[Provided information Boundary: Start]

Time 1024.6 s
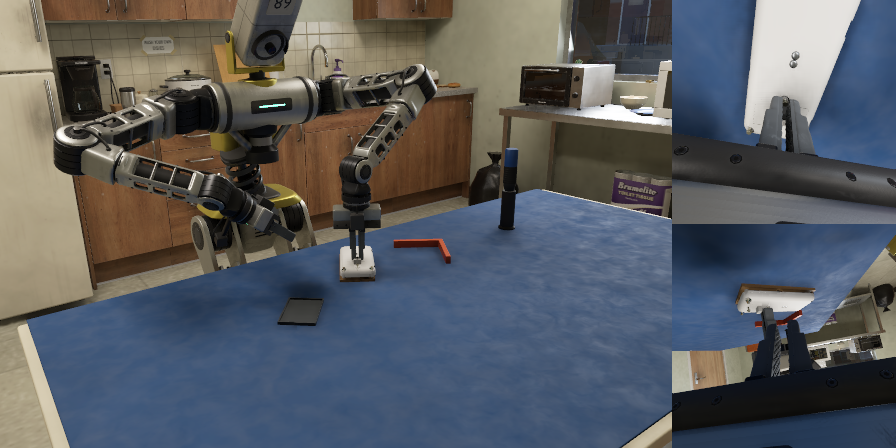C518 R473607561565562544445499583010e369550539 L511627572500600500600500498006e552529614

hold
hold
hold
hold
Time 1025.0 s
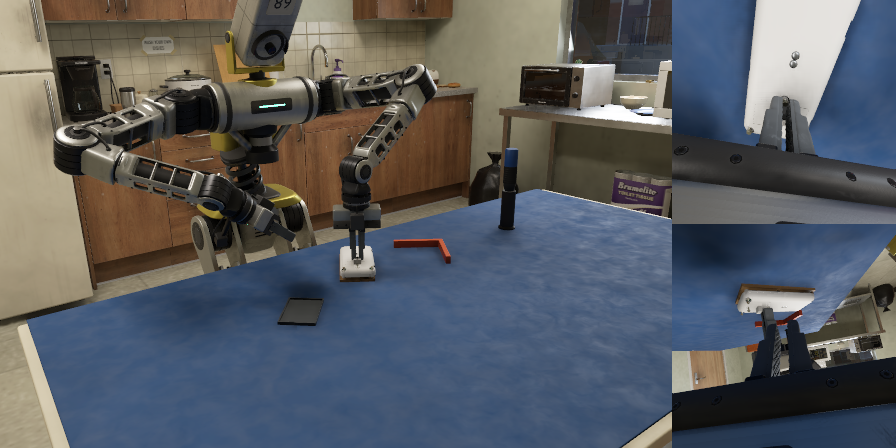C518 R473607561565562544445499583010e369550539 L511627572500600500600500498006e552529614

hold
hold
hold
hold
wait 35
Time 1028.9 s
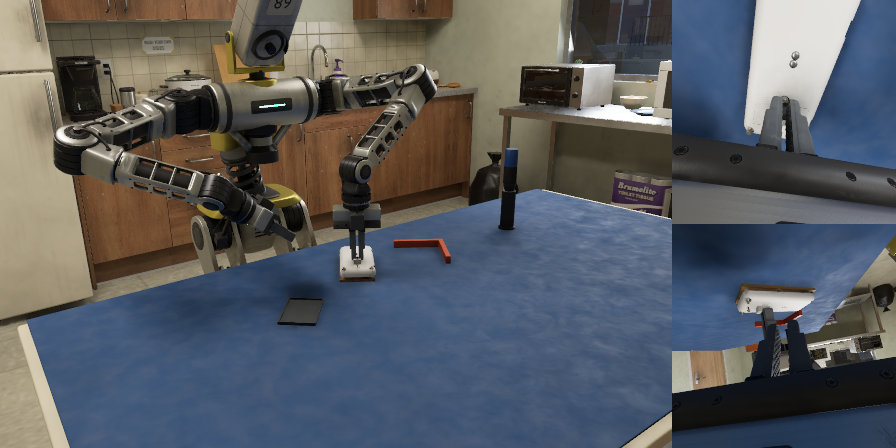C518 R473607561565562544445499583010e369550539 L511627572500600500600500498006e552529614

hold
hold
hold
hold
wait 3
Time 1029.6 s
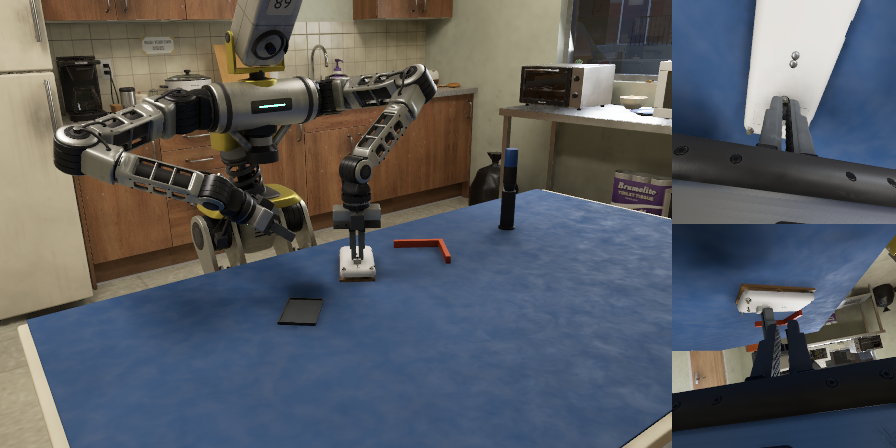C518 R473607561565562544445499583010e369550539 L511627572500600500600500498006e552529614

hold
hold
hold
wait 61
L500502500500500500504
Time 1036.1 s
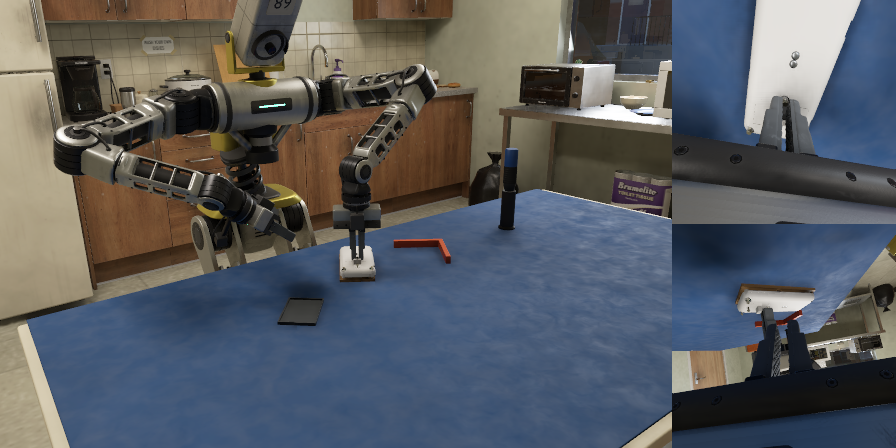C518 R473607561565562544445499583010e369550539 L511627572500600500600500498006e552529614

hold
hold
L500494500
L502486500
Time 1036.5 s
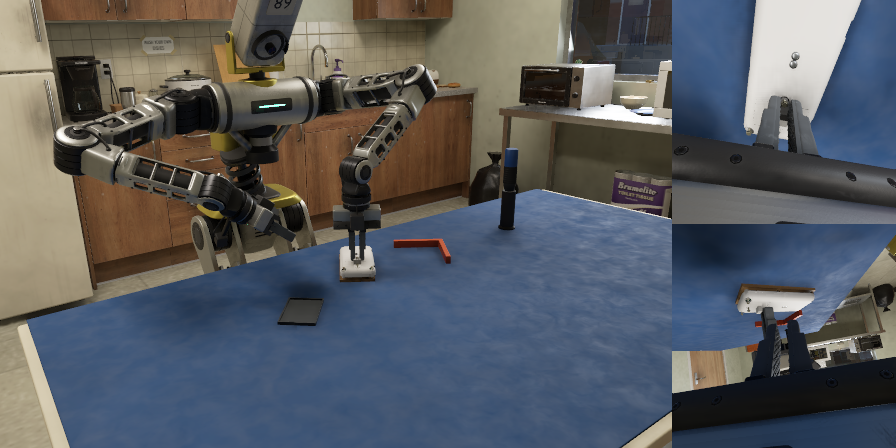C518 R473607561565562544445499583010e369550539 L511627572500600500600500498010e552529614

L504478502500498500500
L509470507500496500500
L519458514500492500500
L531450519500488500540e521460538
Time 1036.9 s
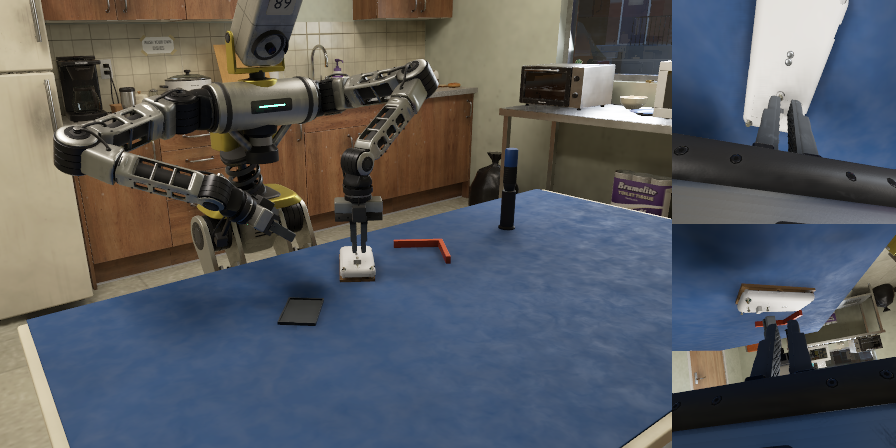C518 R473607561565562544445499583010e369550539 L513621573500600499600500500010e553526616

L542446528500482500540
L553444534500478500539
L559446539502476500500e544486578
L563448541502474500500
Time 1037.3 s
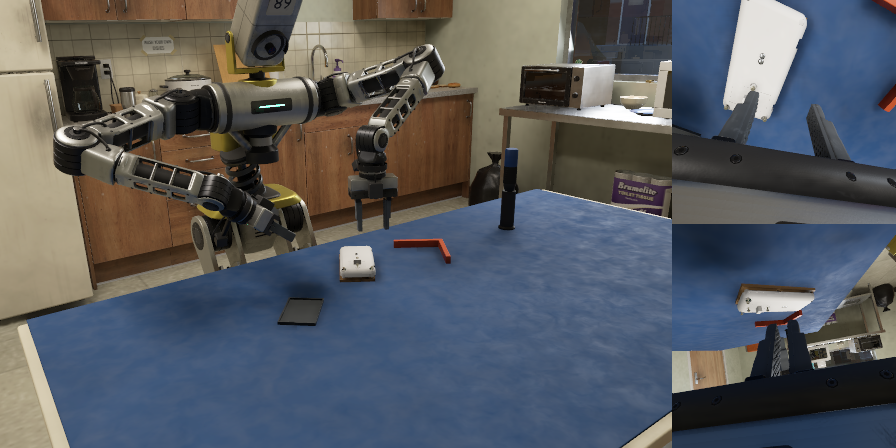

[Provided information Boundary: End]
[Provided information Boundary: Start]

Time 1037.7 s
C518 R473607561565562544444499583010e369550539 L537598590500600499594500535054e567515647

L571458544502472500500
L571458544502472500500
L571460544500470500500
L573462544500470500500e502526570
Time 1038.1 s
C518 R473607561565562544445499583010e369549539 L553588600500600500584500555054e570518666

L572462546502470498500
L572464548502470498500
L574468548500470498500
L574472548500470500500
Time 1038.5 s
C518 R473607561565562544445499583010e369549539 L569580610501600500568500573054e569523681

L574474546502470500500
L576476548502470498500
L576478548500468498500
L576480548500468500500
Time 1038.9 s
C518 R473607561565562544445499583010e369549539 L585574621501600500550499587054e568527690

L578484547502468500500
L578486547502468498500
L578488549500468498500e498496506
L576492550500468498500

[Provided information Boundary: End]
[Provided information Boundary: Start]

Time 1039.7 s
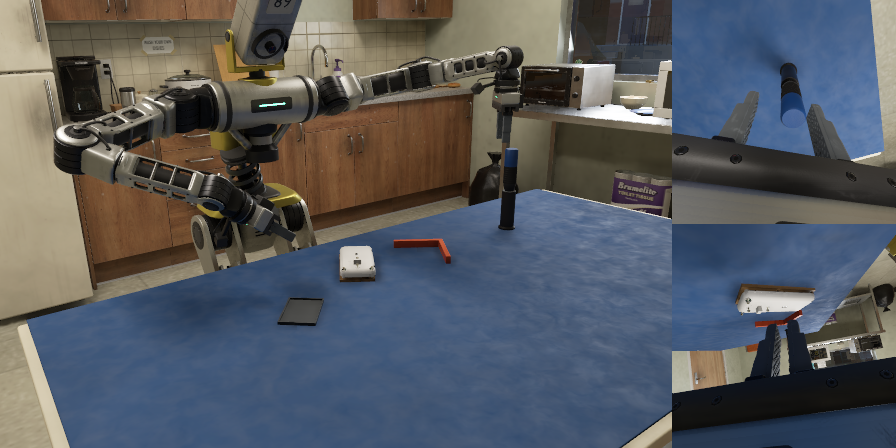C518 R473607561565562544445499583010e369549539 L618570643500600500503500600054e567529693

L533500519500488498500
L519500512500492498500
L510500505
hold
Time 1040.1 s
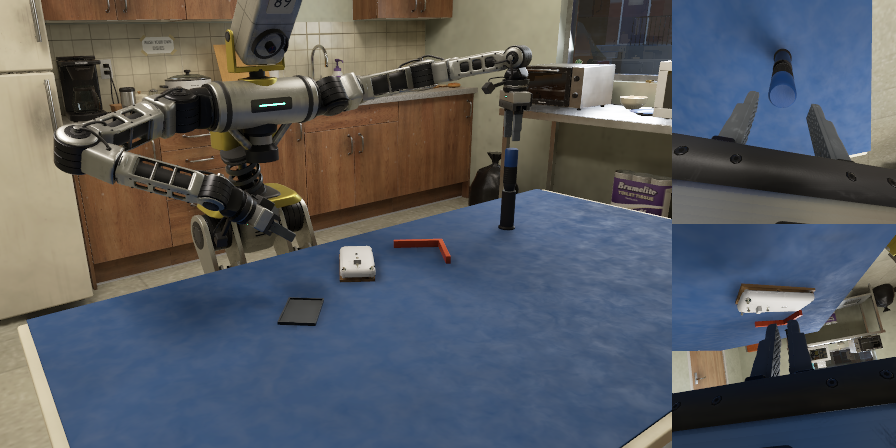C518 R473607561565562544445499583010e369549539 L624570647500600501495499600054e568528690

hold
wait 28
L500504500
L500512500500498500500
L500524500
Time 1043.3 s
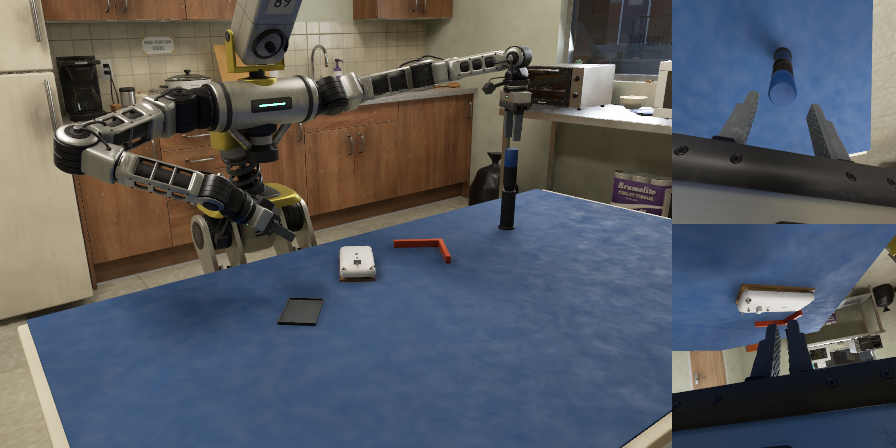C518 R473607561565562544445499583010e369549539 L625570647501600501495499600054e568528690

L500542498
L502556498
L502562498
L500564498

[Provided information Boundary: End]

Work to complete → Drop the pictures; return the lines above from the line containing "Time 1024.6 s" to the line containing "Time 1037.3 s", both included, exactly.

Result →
Time 1024.6 s
C518 R473607561565562544445499583010e369550539 L511627572500600500600500498006e552529614

hold
hold
hold
hold
Time 1025.0 s
C518 R473607561565562544445499583010e369550539 L511627572500600500600500498006e552529614

hold
hold
hold
hold
wait 35
Time 1028.9 s
C518 R473607561565562544445499583010e369550539 L511627572500600500600500498006e552529614

hold
hold
hold
hold
wait 3
Time 1029.6 s
C518 R473607561565562544445499583010e369550539 L511627572500600500600500498006e552529614

hold
hold
hold
wait 61
L500502500500500500504
Time 1036.1 s
C518 R473607561565562544445499583010e369550539 L511627572500600500600500498006e552529614

hold
hold
L500494500
L502486500
Time 1036.5 s
C518 R473607561565562544445499583010e369550539 L511627572500600500600500498010e552529614

L504478502500498500500
L509470507500496500500
L519458514500492500500
L531450519500488500540e521460538
Time 1036.9 s
C518 R473607561565562544445499583010e369550539 L513621573500600499600500500010e553526616

L542446528500482500540
L553444534500478500539
L559446539502476500500e544486578
L563448541502474500500
Time 1037.3 s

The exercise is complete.